Statement*: $A^+y=x $ if $Ax=y, x \in R(A^T)$ and $A^+y=0 $ if $ y \in N(A^T)$ where $A^+$ means Moore Penrose inverse (Generalised inverse), $R(A)$ is the column space of rectangular matrix $A \in \mathbb{R}^{m \times n}.$
The matrix $A \in \mathbb{R}^{m \times n}$ always in my whole question.
My understanding;
$Ax=y$ or equivalently $A :\mathbb{R}^{n} \to \mathbb{R}^{m} ;$ where $y \in R(A),$ $x \in \mathbb{R}^{n}$
Observation 1: In general, $Ax=y$ then $A$ transformed each vector in the row space or null space into the column space, But this mapping is one-one only if $ker(A)=0$ or $A$ is of full column rank matrix. (Is it correct?)
Observation 2: But in the given statement* can we say if $x$ is in the row space of $A$ then $A^+$ mapped the each vector of column space to the row space uniquely. (More accurately $A^+$ is a inverse transformation (of $A$) which mapped each column vector into the row vector uniquely ) and each vector in the left null space mapped to the zero vector (of the domain set).
I'm just start learning linear algebra from basis. please help in the above observations.
Thank you.
Are these implication related to these basis concepts of generalized inverse of a matrix or correct, if not please suggestion/hint. Thank you.

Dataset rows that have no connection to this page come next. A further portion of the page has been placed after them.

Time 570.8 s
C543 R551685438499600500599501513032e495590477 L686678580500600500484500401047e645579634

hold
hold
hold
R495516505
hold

Let for $A \in \mathbb{R}^{m \times n};$
Note: In stranded conventions of SVD, $V$ contains basis of row space and null space after rationalization, $U$ conatins basis of column space and left null space vectors after orthogonalization of the matrix $A.$
Let $A=U\Sigma V^T$ where $U,V$ are orthogonal operators.
$Ax=b \iff (U\Sigma V^T) x=b$; $b \in col(A)$ and $x \in Row(A) \cup Null(A)=\mathbb{R}^n.$
Using SVD; $A^+=V\Sigma^+ U^T$
So, $A^+y=x \implies A^+y=V\Sigma^+ U^Ty=x$ Hence can we justifies Statement* like $\implies A^+ $ maps basis of column space into basis of row space (the analogy is like any inverse function.)
and $A^+y=0 \implies y \in N(A^T);$ can we say $A^+$ maps the whole left null space(i.e.$N(A^T)$) of $A$ into the $N(A)$.
2nd version: we know $A:\mathbb{R}^{n} \to \mathbb{R}^{m}$
If $Col(A) \subseteq \mathbb{R}^{m} $ from $Ax=y ; y \in Col(A) \implies A^+Ax=A^+y \implies x=A^+y$ Since $A^+A$ is projection matrix on the row space of $A$. So Clearly $A^+$ acts as a inverse function and transformed column space into row space.
and the left null space to zero space via $A^+.$
I think this is correct explanation of the given question.
Any suggestions is highly appreciated.